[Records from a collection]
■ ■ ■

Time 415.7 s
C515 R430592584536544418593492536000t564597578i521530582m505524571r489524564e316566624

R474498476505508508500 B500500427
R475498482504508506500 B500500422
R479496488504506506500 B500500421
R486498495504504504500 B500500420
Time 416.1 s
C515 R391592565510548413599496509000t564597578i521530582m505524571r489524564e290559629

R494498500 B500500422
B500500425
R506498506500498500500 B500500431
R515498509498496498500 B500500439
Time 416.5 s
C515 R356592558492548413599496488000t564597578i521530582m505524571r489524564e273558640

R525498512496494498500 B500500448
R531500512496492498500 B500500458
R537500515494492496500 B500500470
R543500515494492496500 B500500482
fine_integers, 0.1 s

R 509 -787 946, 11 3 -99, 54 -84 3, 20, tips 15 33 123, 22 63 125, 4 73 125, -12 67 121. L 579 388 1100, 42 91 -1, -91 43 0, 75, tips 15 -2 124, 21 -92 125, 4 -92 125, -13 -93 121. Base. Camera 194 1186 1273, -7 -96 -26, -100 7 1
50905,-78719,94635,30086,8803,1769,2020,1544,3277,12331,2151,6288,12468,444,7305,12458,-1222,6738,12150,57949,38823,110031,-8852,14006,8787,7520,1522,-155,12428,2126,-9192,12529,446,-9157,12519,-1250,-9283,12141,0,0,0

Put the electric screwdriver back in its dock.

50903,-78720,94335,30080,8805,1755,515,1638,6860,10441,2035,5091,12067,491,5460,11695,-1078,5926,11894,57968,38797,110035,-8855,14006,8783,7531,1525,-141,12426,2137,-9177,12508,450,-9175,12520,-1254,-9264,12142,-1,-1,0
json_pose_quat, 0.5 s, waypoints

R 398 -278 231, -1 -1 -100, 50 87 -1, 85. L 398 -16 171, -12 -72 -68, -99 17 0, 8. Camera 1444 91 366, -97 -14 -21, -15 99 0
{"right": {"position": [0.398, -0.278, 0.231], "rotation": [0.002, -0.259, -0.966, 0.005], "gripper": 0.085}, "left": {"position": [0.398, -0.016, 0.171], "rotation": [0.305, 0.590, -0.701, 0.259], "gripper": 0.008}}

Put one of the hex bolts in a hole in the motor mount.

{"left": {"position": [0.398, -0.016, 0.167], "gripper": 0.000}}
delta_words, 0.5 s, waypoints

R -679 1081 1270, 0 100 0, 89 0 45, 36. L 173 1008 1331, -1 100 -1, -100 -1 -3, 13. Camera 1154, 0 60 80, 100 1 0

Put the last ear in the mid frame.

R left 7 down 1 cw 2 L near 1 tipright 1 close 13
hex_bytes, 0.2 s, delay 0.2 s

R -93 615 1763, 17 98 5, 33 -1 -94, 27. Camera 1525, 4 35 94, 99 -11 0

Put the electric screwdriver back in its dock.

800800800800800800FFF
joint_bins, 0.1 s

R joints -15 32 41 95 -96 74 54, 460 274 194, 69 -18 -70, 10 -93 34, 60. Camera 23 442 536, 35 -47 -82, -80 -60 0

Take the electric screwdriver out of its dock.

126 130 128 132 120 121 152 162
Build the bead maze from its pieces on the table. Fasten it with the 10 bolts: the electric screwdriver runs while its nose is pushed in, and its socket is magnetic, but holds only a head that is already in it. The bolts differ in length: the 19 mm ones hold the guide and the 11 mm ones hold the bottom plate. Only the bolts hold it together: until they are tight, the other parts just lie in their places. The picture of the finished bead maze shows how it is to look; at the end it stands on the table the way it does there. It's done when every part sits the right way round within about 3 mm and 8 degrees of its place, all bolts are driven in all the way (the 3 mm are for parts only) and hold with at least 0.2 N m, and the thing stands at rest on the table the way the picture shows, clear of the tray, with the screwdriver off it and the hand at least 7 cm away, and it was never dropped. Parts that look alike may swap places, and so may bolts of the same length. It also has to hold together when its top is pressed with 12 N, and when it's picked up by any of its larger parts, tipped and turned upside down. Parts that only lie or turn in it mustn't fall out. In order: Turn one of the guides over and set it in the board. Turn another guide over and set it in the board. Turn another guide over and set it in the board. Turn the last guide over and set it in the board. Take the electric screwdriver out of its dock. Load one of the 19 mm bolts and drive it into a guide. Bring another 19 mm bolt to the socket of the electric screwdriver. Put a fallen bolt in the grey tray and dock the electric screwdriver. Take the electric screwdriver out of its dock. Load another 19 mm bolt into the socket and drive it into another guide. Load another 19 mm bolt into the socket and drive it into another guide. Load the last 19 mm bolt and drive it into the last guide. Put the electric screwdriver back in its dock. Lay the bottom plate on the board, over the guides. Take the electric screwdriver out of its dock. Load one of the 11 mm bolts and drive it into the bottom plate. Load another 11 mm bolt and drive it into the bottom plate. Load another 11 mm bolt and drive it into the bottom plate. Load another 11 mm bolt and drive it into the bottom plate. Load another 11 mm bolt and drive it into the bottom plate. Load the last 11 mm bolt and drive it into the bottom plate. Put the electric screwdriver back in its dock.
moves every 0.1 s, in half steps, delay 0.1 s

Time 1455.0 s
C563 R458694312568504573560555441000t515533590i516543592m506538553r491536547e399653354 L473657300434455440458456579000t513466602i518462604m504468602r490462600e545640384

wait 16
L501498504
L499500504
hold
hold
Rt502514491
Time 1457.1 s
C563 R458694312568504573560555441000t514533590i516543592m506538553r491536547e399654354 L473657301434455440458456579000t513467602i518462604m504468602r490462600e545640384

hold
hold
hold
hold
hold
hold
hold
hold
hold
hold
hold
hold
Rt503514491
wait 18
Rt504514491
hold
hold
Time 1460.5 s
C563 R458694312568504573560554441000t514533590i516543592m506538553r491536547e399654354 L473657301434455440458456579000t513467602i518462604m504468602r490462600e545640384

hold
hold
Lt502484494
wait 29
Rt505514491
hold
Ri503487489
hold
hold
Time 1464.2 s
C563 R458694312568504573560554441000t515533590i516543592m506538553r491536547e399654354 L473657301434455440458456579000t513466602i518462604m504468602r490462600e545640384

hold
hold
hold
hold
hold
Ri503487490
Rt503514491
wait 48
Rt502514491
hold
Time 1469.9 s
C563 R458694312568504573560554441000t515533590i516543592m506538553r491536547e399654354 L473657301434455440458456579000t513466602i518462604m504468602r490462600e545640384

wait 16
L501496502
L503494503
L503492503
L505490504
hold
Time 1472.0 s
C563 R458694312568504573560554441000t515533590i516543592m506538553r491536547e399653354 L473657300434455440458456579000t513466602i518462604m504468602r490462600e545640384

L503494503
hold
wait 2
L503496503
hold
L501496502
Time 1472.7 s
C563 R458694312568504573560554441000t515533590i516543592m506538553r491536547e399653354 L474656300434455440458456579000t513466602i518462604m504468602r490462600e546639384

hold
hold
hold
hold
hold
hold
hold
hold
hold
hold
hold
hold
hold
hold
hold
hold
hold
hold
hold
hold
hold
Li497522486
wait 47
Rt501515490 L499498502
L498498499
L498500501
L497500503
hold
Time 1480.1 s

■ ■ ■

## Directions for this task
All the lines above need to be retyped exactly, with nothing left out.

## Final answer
Time 415.7 s
C515 R430592584536544418593492536000t564597578i521530582m505524571r489524564e316566624

R474498476505508508500 B500500427
R475498482504508506500 B500500422
R479496488504506506500 B500500421
R486498495504504504500 B500500420
Time 416.1 s
C515 R391592565510548413599496509000t564597578i521530582m505524571r489524564e290559629

R494498500 B500500422
B500500425
R506498506500498500500 B500500431
R515498509498496498500 B500500439
Time 416.5 s
C515 R356592558492548413599496488000t564597578i521530582m505524571r489524564e273558640

R525498512496494498500 B500500448
R531500512496492498500 B500500458
R537500515494492496500 B500500470
R543500515494492496500 B500500482
fine_integers, 0.1 s

R 509 -787 946, 11 3 -99, 54 -84 3, 20, tips 15 33 123, 22 63 125, 4 73 125, -12 67 121. L 579 388 1100, 42 91 -1, -91 43 0, 75, tips 15 -2 124, 21 -92 125, 4 -92 125, -13 -93 121. Base. Camera 194 1186 1273, -7 -96 -26, -100 7 1
50905,-78719,94635,30086,8803,1769,2020,1544,3277,12331,2151,6288,12468,444,7305,12458,-1222,6738,12150,57949,38823,110031,-8852,14006,8787,7520,1522,-155,12428,2126,-9192,12529,446,-9157,12519,-1250,-9283,12141,0,0,0

Put the electric screwdriver back in its dock.

50903,-78720,94335,30080,8805,1755,515,1638,6860,10441,2035,5091,12067,491,5460,11695,-1078,5926,11894,57968,38797,110035,-8855,14006,8783,7531,1525,-141,12426,2137,-9177,12508,450,-9175,12520,-1254,-9264,12142,-1,-1,0
json_pose_quat, 0.5 s, waypoints

R 398 -278 231, -1 -1 -100, 50 87 -1, 85. L 398 -16 171, -12 -72 -68, -99 17 0, 8. Camera 1444 91 366, -97 -14 -21, -15 99 0
{"right": {"position": [0.398, -0.278, 0.231], "rotation": [0.002, -0.259, -0.966, 0.005], "gripper": 0.085}, "left": {"position": [0.398, -0.016, 0.171], "rotation": [0.305, 0.590, -0.701, 0.259], "gripper": 0.008}}

Put one of the hex bolts in a hole in the motor mount.

{"left": {"position": [0.398, -0.016, 0.167], "gripper": 0.000}}
delta_words, 0.5 s, waypoints

R -679 1081 1270, 0 100 0, 89 0 45, 36. L 173 1008 1331, -1 100 -1, -100 -1 -3, 13. Camera 1154, 0 60 80, 100 1 0

Put the last ear in the mid frame.

R left 7 down 1 cw 2 L near 1 tipright 1 close 13
hex_bytes, 0.2 s, delay 0.2 s

R -93 615 1763, 17 98 5, 33 -1 -94, 27. Camera 1525, 4 35 94, 99 -11 0

Put the electric screwdriver back in its dock.

800800800800800800FFF
joint_bins, 0.1 s

R joints -15 32 41 95 -96 74 54, 460 274 194, 69 -18 -70, 10 -93 34, 60. Camera 23 442 536, 35 -47 -82, -80 -60 0

Take the electric screwdriver out of its dock.

126 130 128 132 120 121 152 162
Build the bead maze from its pieces on the table. Fasten it with the 10 bolts: the electric screwdriver runs while its nose is pushed in, and its socket is magnetic, but holds only a head that is already in it. The bolts differ in length: the 19 mm ones hold the guide and the 11 mm ones hold the bottom plate. Only the bolts hold it together: until they are tight, the other parts just lie in their places. The picture of the finished bead maze shows how it is to look; at the end it stands on the table the way it does there. It's done when every part sits the right way round within about 3 mm and 8 degrees of its place, all bolts are driven in all the way (the 3 mm are for parts only) and hold with at least 0.2 N m, and the thing stands at rest on the table the way the picture shows, clear of the tray, with the screwdriver off it and the hand at least 7 cm away, and it was never dropped. Parts that look alike may swap places, and so may bolts of the same length. It also has to hold together when its top is pressed with 12 N, and when it's picked up by any of its larger parts, tipped and turned upside down. Parts that only lie or turn in it mustn't fall out. In order: Turn one of the guides over and set it in the board. Turn another guide over and set it in the board. Turn another guide over and set it in the board. Turn the last guide over and set it in the board. Take the electric screwdriver out of its dock. Load one of the 19 mm bolts and drive it into a guide. Bring another 19 mm bolt to the socket of the electric screwdriver. Put a fallen bolt in the grey tray and dock the electric screwdriver. Take the electric screwdriver out of its dock. Load another 19 mm bolt into the socket and drive it into another guide. Load another 19 mm bolt into the socket and drive it into another guide. Load the last 19 mm bolt and drive it into the last guide. Put the electric screwdriver back in its dock. Lay the bottom plate on the board, over the guides. Take the electric screwdriver out of its dock. Load one of the 11 mm bolts and drive it into the bottom plate. Load another 11 mm bolt and drive it into the bottom plate. Load another 11 mm bolt and drive it into the bottom plate. Load another 11 mm bolt and drive it into the bottom plate. Load another 11 mm bolt and drive it into the bottom plate. Load the last 11 mm bolt and drive it into the bottom plate. Put the electric screwdriver back in its dock.
moves every 0.1 s, in half steps, delay 0.1 s

Time 1455.0 s
C563 R458694312568504573560555441000t515533590i516543592m506538553r491536547e399653354 L473657300434455440458456579000t513466602i518462604m504468602r490462600e545640384

wait 16
L501498504
L499500504
hold
hold
Rt502514491
Time 1457.1 s
C563 R458694312568504573560555441000t514533590i516543592m506538553r491536547e399654354 L473657301434455440458456579000t513467602i518462604m504468602r490462600e545640384

hold
hold
hold
hold
hold
hold
hold
hold
hold
hold
hold
hold
Rt503514491
wait 18
Rt504514491
hold
hold
Time 1460.5 s
C563 R458694312568504573560554441000t514533590i516543592m506538553r491536547e399654354 L473657301434455440458456579000t513467602i518462604m504468602r490462600e545640384

hold
hold
Lt502484494
wait 29
Rt505514491
hold
Ri503487489
hold
hold
Time 1464.2 s
C563 R458694312568504573560554441000t515533590i516543592m506538553r491536547e399654354 L473657301434455440458456579000t513466602i518462604m504468602r490462600e545640384

hold
hold
hold
hold
hold
Ri503487490
Rt503514491
wait 48
Rt502514491
hold
Time 1469.9 s
C563 R458694312568504573560554441000t515533590i516543592m506538553r491536547e399654354 L473657301434455440458456579000t513466602i518462604m504468602r490462600e545640384

wait 16
L501496502
L503494503
L503492503
L505490504
hold
Time 1472.0 s
C563 R458694312568504573560554441000t515533590i516543592m506538553r491536547e399653354 L473657300434455440458456579000t513466602i518462604m504468602r490462600e545640384

L503494503
hold
wait 2
L503496503
hold
L501496502
Time 1472.7 s
C563 R458694312568504573560554441000t515533590i516543592m506538553r491536547e399653354 L474656300434455440458456579000t513466602i518462604m504468602r490462600e546639384

hold
hold
hold
hold
hold
hold
hold
hold
hold
hold
hold
hold
hold
hold
hold
hold
hold
hold
hold
hold
hold
Li497522486
wait 47
Rt501515490 L499498502
L498498499
L498500501
L497500503
hold
Time 1480.1 s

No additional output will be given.